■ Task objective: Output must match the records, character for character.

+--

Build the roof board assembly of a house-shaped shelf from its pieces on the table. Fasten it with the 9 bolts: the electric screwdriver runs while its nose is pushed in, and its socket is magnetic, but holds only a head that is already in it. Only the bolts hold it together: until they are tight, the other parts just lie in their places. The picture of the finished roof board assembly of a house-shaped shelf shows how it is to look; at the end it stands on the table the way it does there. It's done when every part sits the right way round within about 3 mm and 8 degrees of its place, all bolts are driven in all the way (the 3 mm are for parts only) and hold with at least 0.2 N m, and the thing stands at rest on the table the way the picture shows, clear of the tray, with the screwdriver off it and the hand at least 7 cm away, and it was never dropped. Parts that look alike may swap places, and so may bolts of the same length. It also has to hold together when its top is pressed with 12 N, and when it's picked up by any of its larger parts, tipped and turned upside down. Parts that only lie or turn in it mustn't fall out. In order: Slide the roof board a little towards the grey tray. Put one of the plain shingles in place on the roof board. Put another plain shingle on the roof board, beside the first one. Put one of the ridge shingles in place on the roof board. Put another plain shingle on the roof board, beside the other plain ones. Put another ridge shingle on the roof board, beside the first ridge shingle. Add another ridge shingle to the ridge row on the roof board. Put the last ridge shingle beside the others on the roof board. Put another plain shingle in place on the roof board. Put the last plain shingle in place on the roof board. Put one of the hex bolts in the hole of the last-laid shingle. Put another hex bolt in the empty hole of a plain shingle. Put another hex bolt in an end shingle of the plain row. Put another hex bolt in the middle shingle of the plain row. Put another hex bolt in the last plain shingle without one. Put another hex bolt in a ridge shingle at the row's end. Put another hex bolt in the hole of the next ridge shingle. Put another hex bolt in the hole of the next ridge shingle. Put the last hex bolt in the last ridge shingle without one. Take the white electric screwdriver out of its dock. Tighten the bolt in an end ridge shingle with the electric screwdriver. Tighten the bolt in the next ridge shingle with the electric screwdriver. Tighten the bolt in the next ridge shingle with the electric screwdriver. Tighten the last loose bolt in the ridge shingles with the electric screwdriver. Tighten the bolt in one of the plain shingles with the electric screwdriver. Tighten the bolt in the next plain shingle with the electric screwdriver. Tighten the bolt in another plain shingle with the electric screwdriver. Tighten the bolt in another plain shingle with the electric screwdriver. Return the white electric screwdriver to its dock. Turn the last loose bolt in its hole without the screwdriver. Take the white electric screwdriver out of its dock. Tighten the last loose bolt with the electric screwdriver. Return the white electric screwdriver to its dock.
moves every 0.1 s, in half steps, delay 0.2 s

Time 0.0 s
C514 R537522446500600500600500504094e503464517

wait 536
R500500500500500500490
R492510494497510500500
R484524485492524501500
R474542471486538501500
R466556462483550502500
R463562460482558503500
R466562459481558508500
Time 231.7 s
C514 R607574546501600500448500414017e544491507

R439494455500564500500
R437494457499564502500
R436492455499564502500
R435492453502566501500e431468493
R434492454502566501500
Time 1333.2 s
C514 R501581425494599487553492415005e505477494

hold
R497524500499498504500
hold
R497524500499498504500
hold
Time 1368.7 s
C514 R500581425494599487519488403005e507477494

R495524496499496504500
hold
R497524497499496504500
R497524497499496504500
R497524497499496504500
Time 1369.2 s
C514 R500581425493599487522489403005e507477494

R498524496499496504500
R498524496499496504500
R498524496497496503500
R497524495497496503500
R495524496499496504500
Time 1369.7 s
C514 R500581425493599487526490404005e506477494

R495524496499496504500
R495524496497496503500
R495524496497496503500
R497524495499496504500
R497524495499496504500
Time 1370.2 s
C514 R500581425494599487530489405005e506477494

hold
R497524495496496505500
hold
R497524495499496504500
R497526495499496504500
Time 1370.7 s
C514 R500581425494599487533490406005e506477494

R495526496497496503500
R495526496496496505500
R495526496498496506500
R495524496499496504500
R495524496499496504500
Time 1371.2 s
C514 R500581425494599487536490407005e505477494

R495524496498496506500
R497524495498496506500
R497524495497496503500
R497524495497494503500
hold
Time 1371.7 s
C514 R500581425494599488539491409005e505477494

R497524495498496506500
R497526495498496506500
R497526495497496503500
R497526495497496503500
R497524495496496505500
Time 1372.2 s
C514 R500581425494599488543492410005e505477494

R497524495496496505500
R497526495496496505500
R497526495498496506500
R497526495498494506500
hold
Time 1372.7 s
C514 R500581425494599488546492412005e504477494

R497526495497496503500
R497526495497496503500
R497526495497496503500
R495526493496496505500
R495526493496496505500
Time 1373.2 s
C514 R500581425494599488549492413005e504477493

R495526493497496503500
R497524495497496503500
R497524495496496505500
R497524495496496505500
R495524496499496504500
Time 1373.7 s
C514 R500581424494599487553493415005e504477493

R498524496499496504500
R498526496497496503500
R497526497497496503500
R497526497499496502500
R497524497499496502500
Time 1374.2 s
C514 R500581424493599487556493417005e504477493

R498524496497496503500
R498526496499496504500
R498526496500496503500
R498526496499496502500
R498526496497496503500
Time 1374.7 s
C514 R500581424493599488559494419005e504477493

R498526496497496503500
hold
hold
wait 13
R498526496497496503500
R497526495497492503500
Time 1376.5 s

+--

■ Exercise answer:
Build the roof board assembly of a house-shaped shelf from its pieces on the table. Fasten it with the 9 bolts: the electric screwdriver runs while its nose is pushed in, and its socket is magnetic, but holds only a head that is already in it. Only the bolts hold it together: until they are tight, the other parts just lie in their places. The picture of the finished roof board assembly of a house-shaped shelf shows how it is to look; at the end it stands on the table the way it does there. It's done when every part sits the right way round within about 3 mm and 8 degrees of its place, all bolts are driven in all the way (the 3 mm are for parts only) and hold with at least 0.2 N m, and the thing stands at rest on the table the way the picture shows, clear of the tray, with the screwdriver off it and the hand at least 7 cm away, and it was never dropped. Parts that look alike may swap places, and so may bolts of the same length. It also has to hold together when its top is pressed with 12 N, and when it's picked up by any of its larger parts, tipped and turned upside down. Parts that only lie or turn in it mustn't fall out. In order: Slide the roof board a little towards the grey tray. Put one of the plain shingles in place on the roof board. Put another plain shingle on the roof board, beside the first one. Put one of the ridge shingles in place on the roof board. Put another plain shingle on the roof board, beside the other plain ones. Put another ridge shingle on the roof board, beside the first ridge shingle. Add another ridge shingle to the ridge row on the roof board. Put the last ridge shingle beside the others on the roof board. Put another plain shingle in place on the roof board. Put the last plain shingle in place on the roof board. Put one of the hex bolts in the hole of the last-laid shingle. Put another hex bolt in the empty hole of a plain shingle. Put another hex bolt in an end shingle of the plain row. Put another hex bolt in the middle shingle of the plain row. Put another hex bolt in the last plain shingle without one. Put another hex bolt in a ridge shingle at the row's end. Put another hex bolt in the hole of the next ridge shingle. Put another hex bolt in the hole of the next ridge shingle. Put the last hex bolt in the last ridge shingle without one. Take the white electric screwdriver out of its dock. Tighten the bolt in an end ridge shingle with the electric screwdriver. Tighten the bolt in the next ridge shingle with the electric screwdriver. Tighten the bolt in the next ridge shingle with the electric screwdriver. Tighten the last loose bolt in the ridge shingles with the electric screwdriver. Tighten the bolt in one of the plain shingles with the electric screwdriver. Tighten the bolt in the next plain shingle with the electric screwdriver. Tighten the bolt in another plain shingle with the electric screwdriver. Tighten the bolt in another plain shingle with the electric screwdriver. Return the white electric screwdriver to its dock. Turn the last loose bolt in its hole without the screwdriver. Take the white electric screwdriver out of its dock. Tighten the last loose bolt with the electric screwdriver. Return the white electric screwdriver to its dock.
moves every 0.1 s, in half steps, delay 0.2 s

Time 0.0 s
C514 R537522446500600500600500504094e503464517

wait 536
R500500500500500500490
R492510494497510500500
R484524485492524501500
R474542471486538501500
R466556462483550502500
R463562460482558503500
R466562459481558508500
Time 231.7 s
C514 R607574546501600500448500414017e544491507

R439494455500564500500
R437494457499564502500
R436492455499564502500
R435492453502566501500e431468493
R434492454502566501500
Time 1333.2 s
C514 R501581425494599487553492415005e505477494

hold
R497524500499498504500
hold
R497524500499498504500
hold
Time 1368.7 s
C514 R500581425494599487519488403005e507477494

R495524496499496504500
hold
R497524497499496504500
R497524497499496504500
R497524497499496504500
Time 1369.2 s
C514 R500581425493599487522489403005e507477494

R498524496499496504500
R498524496499496504500
R498524496497496503500
R497524495497496503500
R495524496499496504500
Time 1369.7 s
C514 R500581425493599487526490404005e506477494

R495524496499496504500
R495524496497496503500
R495524496497496503500
R497524495499496504500
R497524495499496504500
Time 1370.2 s
C514 R500581425494599487530489405005e506477494

hold
R497524495496496505500
hold
R497524495499496504500
R497526495499496504500
Time 1370.7 s
C514 R500581425494599487533490406005e506477494

R495526496497496503500
R495526496496496505500
R495526496498496506500
R495524496499496504500
R495524496499496504500
Time 1371.2 s
C514 R500581425494599487536490407005e505477494

R495524496498496506500
R497524495498496506500
R497524495497496503500
R497524495497494503500
hold
Time 1371.7 s
C514 R500581425494599488539491409005e505477494

R497524495498496506500
R497526495498496506500
R497526495497496503500
R497526495497496503500
R497524495496496505500
Time 1372.2 s
C514 R500581425494599488543492410005e505477494

R497524495496496505500
R497526495496496505500
R497526495498496506500
R497526495498494506500
hold
Time 1372.7 s
C514 R500581425494599488546492412005e504477494

R497526495497496503500
R497526495497496503500
R497526495497496503500
R495526493496496505500
R495526493496496505500
Time 1373.2 s
C514 R500581425494599488549492413005e504477493

R495526493497496503500
R497524495497496503500
R497524495496496505500
R497524495496496505500
R495524496499496504500
Time 1373.7 s
C514 R500581424494599487553493415005e504477493

R498524496499496504500
R498526496497496503500
R497526497497496503500
R497526497499496502500
R497524497499496502500
Time 1374.2 s
C514 R500581424493599487556493417005e504477493

R498524496497496503500
R498526496499496504500
R498526496500496503500
R498526496499496502500
R498526496497496503500
Time 1374.7 s
C514 R500581424493599488559494419005e504477493

R498526496497496503500
hold
hold
wait 13
R498526496497496503500
R497526495497492503500
Time 1376.5 s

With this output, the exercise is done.